The profoundest truths of all, and the most vital, are in fact
those elementary verities which, through long meditation and deep
thought, have become the norm of our lives; those truths, in other
words, which are the object of our habitual contemplation.
God is now showing men what a great mistake they make when they
try to do without Him, when they regard earthly enjoyment as their
highest good, and thus reverse the whole scale of values, or, as
the ancient philosophers put it, the subordination of ends. As
though in the hope of compensating for the poor quality of earthly
goods, men are striving to increase their quantity; they are
trying to produce as much as possible in the order of material
enjoyment. They are constructing machinery with the object of
increasing production at a greater profit. This is the ultimate
objective. But what is the consequence? The surplus cannot be
disposed of; it is wasted, and unemployment is the result. The
worker starves in enforced idleness while others die of surfeit.

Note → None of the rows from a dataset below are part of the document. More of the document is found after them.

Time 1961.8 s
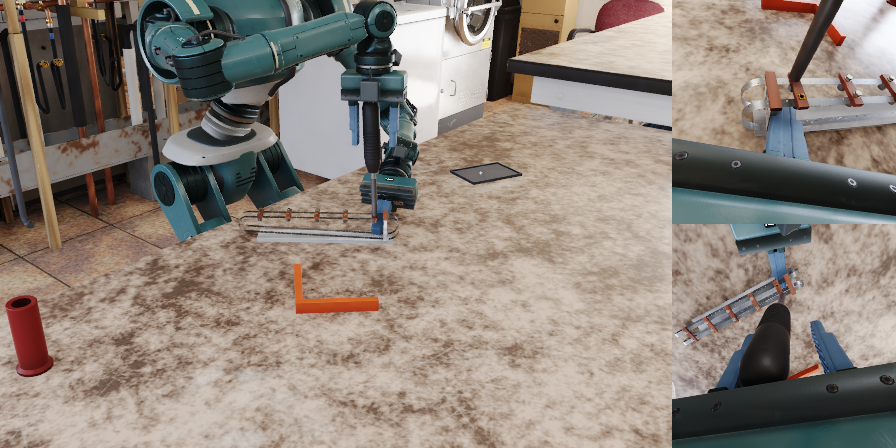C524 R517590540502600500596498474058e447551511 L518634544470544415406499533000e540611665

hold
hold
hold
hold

The present state of the world is called a crisis. But in fact it
is more than a crisis; it is a condition of affairs which, if men
only had eyes to see, ought to be revealing, it ought to show men
that they have sought their last end where it is not to be found,
in earthly enjoyment -- instead of God. They are seeking happiness
in an abundance of material possessions which are incapable of
giving it; possessions which sow discord among those that seek
them, and a greater discord according as they are sought with
greater avidity.
Do what you will with these material goods: share them out
equally, make them the common property of all. It will be no
remedy for the evil; for, so long as earthly possessions retain
their nature and man retains the nature which is his, he will
never find his happiness in them. The remedy is this, and this
only: to consider the one thing necessary, and to ask God to give
us saints who live only on this thought, saints who will give the
world the spirit that it needs. God has always sent us saints in
troubled times. We need them especially to-day.